Additionally, since both NC and ETN can be made to precpitate as fine pulp, strands, or particles when dissolved (or gelatinized) in solvent, then
diluted with water, they could be made to co-precipitate in a relatively homogenous mixture that would be finely devided and porous, and more easily
able to incorporate petroleum jelly or mineral oil into it. (which are poorly soluble in acetone and more difficult to hmogenize; albeit I suppose
forming an emulsion of PJ/mineral oil in acetone would be another option)
There's also some historical compositions (developed and patented around the same time as Cordite and Ballistite in the 1880s/90s) that used castor
oil as a moderant/stabilizer in double-base compositions and possibly some single base ones.
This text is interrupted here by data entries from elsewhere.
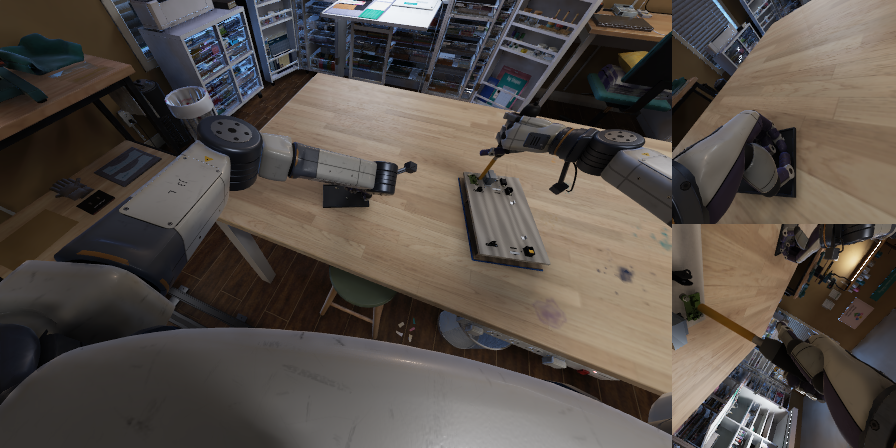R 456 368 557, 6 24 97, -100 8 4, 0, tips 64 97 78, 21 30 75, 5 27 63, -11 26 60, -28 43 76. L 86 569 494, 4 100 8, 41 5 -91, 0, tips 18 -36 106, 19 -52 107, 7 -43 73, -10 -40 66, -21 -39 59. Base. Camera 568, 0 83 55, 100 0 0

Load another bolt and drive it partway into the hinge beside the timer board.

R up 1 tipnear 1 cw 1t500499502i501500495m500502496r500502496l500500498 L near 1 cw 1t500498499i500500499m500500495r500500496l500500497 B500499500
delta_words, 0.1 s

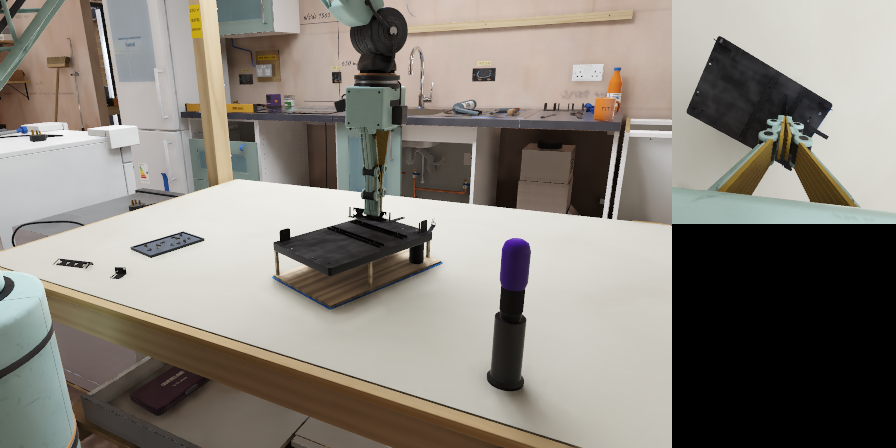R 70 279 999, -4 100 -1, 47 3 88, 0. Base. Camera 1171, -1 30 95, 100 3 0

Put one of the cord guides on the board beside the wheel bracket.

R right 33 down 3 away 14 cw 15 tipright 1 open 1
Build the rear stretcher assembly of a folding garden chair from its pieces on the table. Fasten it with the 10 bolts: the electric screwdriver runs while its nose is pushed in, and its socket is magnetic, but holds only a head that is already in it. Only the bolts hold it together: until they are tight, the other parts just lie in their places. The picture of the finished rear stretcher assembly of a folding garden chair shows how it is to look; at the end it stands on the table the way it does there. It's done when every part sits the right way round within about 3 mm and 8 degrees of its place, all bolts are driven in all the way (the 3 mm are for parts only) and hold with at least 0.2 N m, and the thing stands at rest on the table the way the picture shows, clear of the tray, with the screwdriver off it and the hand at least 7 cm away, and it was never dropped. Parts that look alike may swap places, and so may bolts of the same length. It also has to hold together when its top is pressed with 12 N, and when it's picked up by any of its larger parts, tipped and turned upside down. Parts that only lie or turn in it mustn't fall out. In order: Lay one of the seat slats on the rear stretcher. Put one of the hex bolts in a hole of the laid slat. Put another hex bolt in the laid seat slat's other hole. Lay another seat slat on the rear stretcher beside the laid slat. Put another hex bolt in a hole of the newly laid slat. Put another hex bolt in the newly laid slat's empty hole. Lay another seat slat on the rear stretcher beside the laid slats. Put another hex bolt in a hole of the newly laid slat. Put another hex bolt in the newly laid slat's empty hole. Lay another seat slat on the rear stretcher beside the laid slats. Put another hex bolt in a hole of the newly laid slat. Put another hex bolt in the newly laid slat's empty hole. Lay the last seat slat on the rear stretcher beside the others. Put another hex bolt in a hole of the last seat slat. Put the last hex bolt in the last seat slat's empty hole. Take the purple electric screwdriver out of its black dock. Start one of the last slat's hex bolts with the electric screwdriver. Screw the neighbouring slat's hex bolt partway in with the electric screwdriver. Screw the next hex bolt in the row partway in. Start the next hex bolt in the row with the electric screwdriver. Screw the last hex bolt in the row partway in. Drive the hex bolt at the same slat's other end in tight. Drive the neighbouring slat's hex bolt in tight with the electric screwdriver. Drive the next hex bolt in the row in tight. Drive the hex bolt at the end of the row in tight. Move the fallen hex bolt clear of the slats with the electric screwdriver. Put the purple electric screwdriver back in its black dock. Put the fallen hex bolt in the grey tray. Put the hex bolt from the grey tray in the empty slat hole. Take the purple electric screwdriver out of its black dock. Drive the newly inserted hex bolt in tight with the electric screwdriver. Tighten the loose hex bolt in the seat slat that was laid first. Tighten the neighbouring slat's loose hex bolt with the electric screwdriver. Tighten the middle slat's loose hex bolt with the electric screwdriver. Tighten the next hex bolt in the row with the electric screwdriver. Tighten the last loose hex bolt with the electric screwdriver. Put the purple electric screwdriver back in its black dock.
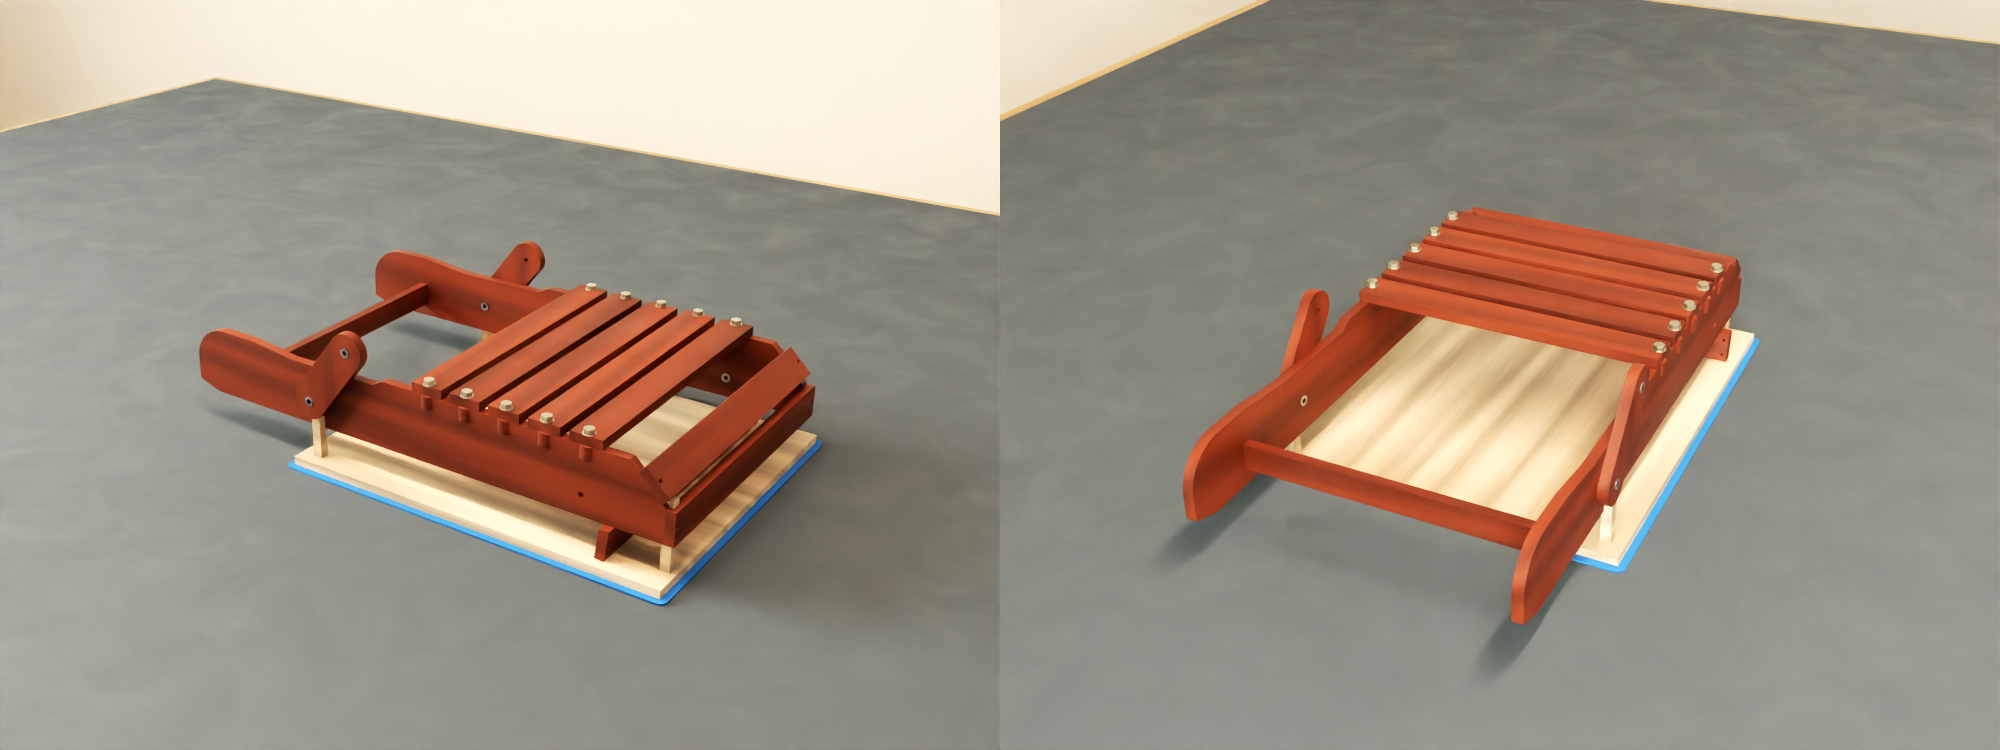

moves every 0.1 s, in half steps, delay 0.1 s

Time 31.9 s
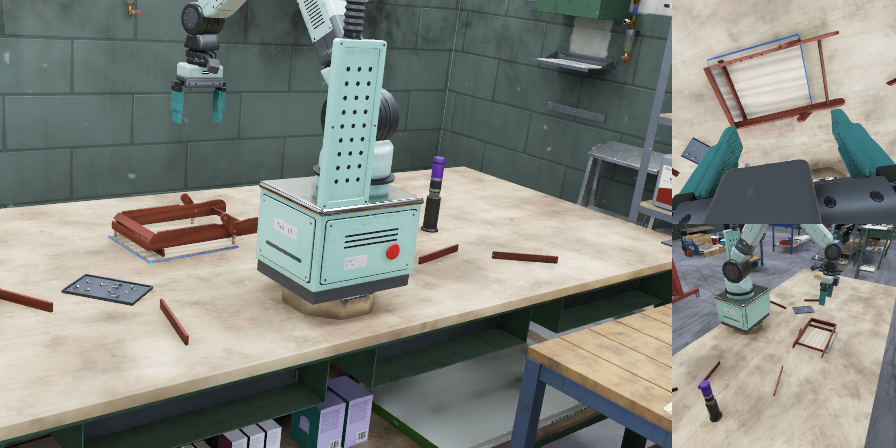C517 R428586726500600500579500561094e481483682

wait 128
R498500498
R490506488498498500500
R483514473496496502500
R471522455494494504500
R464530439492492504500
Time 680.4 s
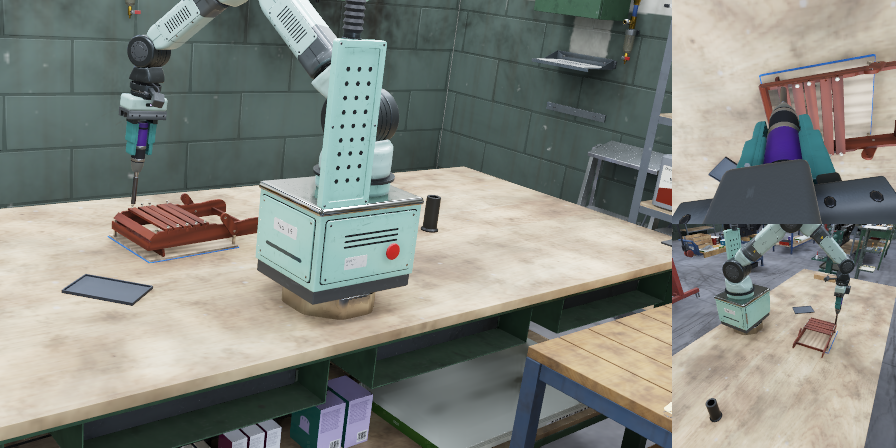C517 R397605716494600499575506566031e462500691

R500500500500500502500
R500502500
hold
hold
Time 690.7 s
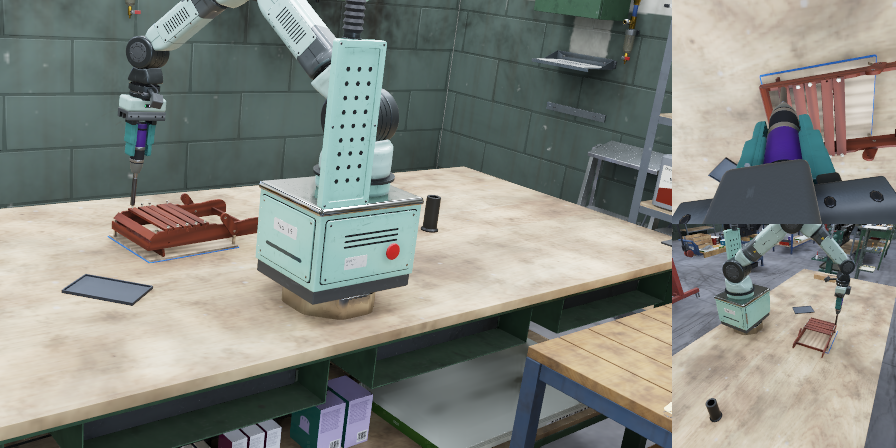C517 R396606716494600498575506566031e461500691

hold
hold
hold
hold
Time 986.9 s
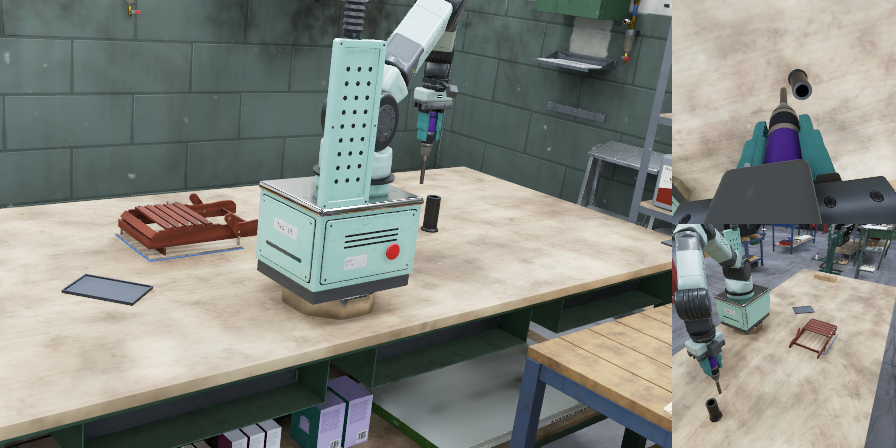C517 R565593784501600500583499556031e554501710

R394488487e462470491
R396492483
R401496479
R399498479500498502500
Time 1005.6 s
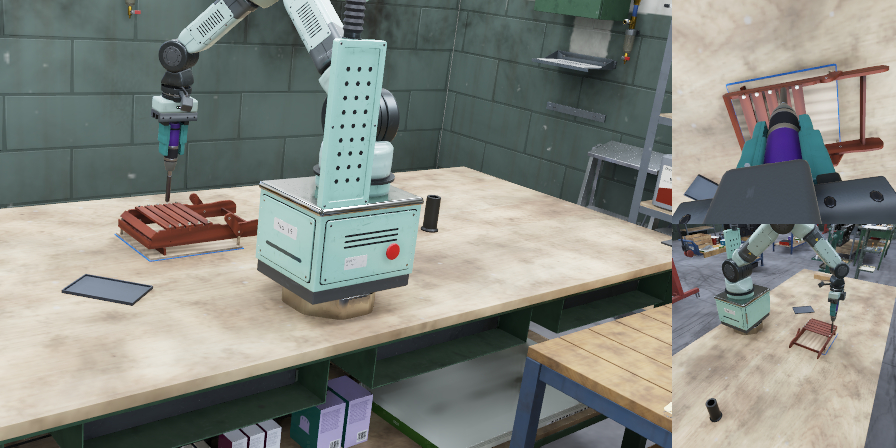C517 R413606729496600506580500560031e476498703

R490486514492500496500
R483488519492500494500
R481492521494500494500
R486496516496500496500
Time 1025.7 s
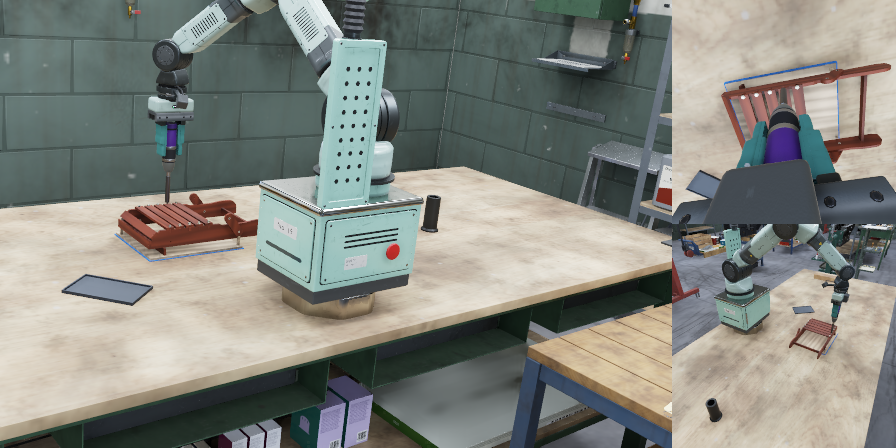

That would be much better soluble in acetone, but I'd be
a bit concerned over long term oxidative stability. (though normally stored in air-tight containers and even non-air-tight ammunition has low
permeability, so diffusion of oxygen into it would be quite slow)
One might also experiment with semi-smokeless powders incorporating potassium (or possibly sodium) nitrate into gellatinized NC, or similarly with
nitate+Charcoal mixture with a relatively high oxygen balance. (charcoal itself, including the phenolic/aromatic fraction of it, should have some
stabilizer and moderator effects on NC, while nitrates would increase the oxygen balance and make combustion properties somewhat closer to black
powder or black powder substitutes, or that of 1890s era semi-smokeless powders)
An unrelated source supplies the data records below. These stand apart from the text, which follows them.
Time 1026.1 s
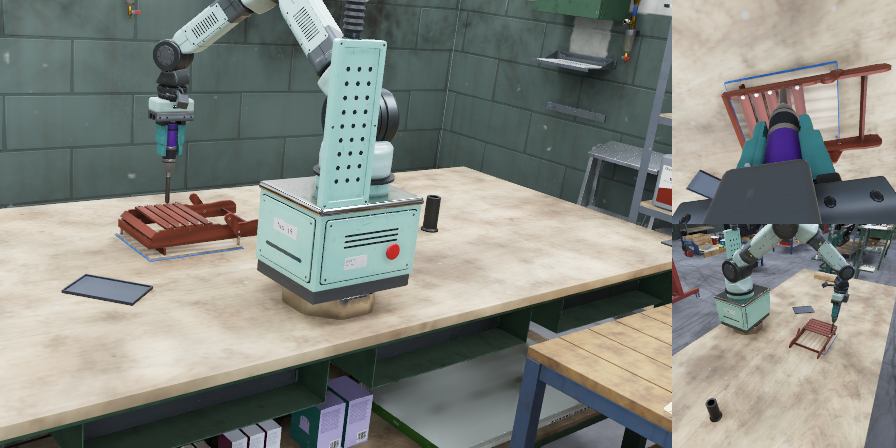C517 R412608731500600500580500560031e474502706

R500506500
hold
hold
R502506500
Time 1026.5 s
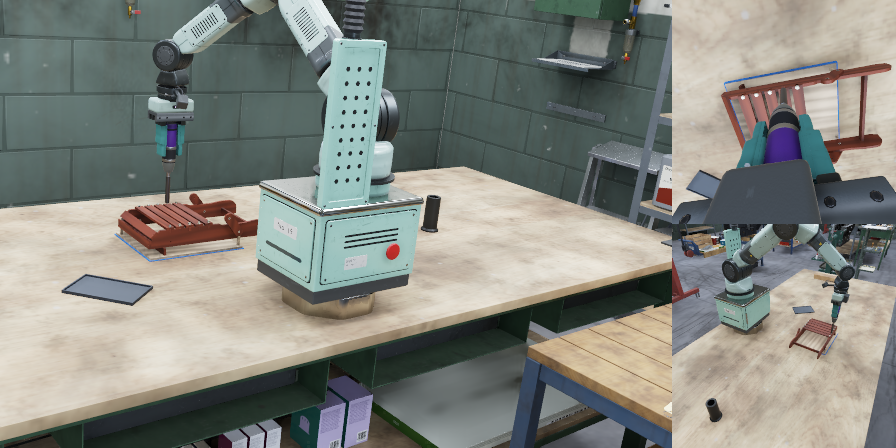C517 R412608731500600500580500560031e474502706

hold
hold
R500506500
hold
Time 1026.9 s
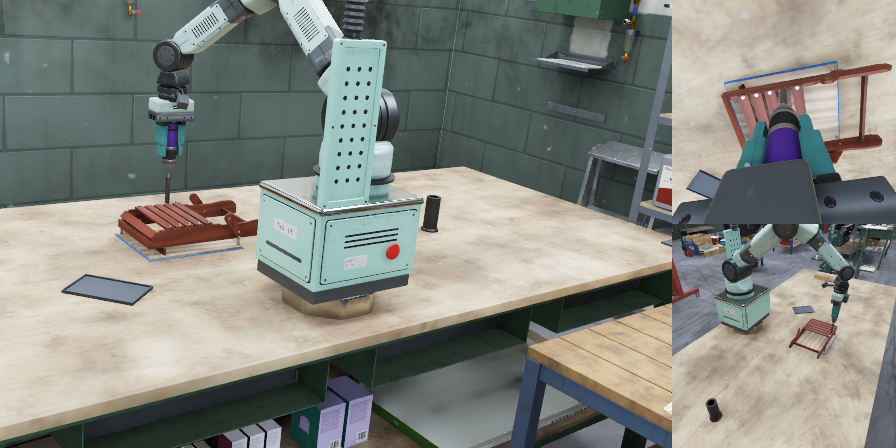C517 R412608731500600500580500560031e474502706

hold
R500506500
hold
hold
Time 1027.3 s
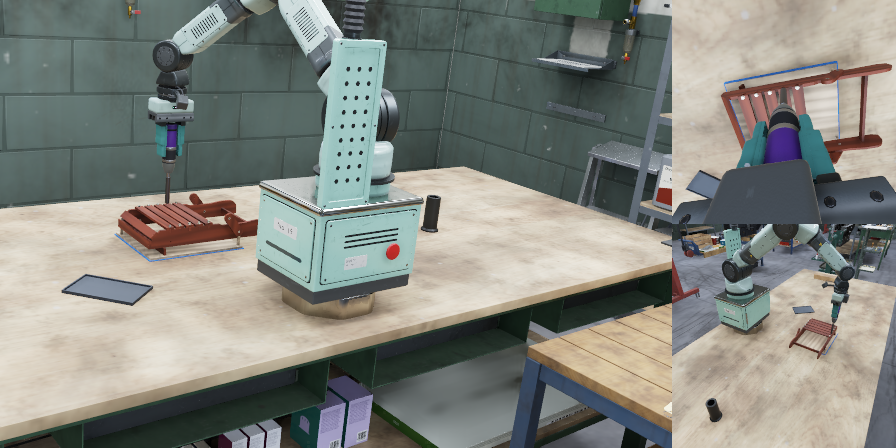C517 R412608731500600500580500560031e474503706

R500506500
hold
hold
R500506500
Note: most commercial semi-smokeless powders from the 1890s (like Lesmok or King's SemiSmokeless) also contained sulfur and would thus be
significantly more corrosive and potentially less stable than the above suggestion. (and were also known to be more prone than black powder to
accidental ignition and explosion during commercial manufacture, likely due to increase risk of sulfur + NC dust ignition even worse than that of
conventional black powder: sulfur dust being the likely main source of static electric spark ignition accidents as in dust-air explosions; as black
powder itself, even that ground to fine dust and without graphite, can't be ignited with high voltage static spark/arc directly)
The other type of early smokeless or semi-smokeless powder from as far back as the 1860s was based on nitrated wood meal (effectively a complex
mixture of nitrolignin and nitrocellulose, likely containing a mixture of nitrrophenols and polyphenols). This often had potassium or barium nitrate
added to it and could be partially gelatinized with solvent (usually ether-alcohol) or left as porous woody granules as earliest examples of "Schultz"
type powders used.
(Schultz powder was the most common/popular powder of this type, and the earliest to be commercialized, parimarily as a shotgun powder, potentially
used in pistol cartridges or carefully used in reduced loads for some rifle cartidges as well, as later smokeless shotgun powders were or still are)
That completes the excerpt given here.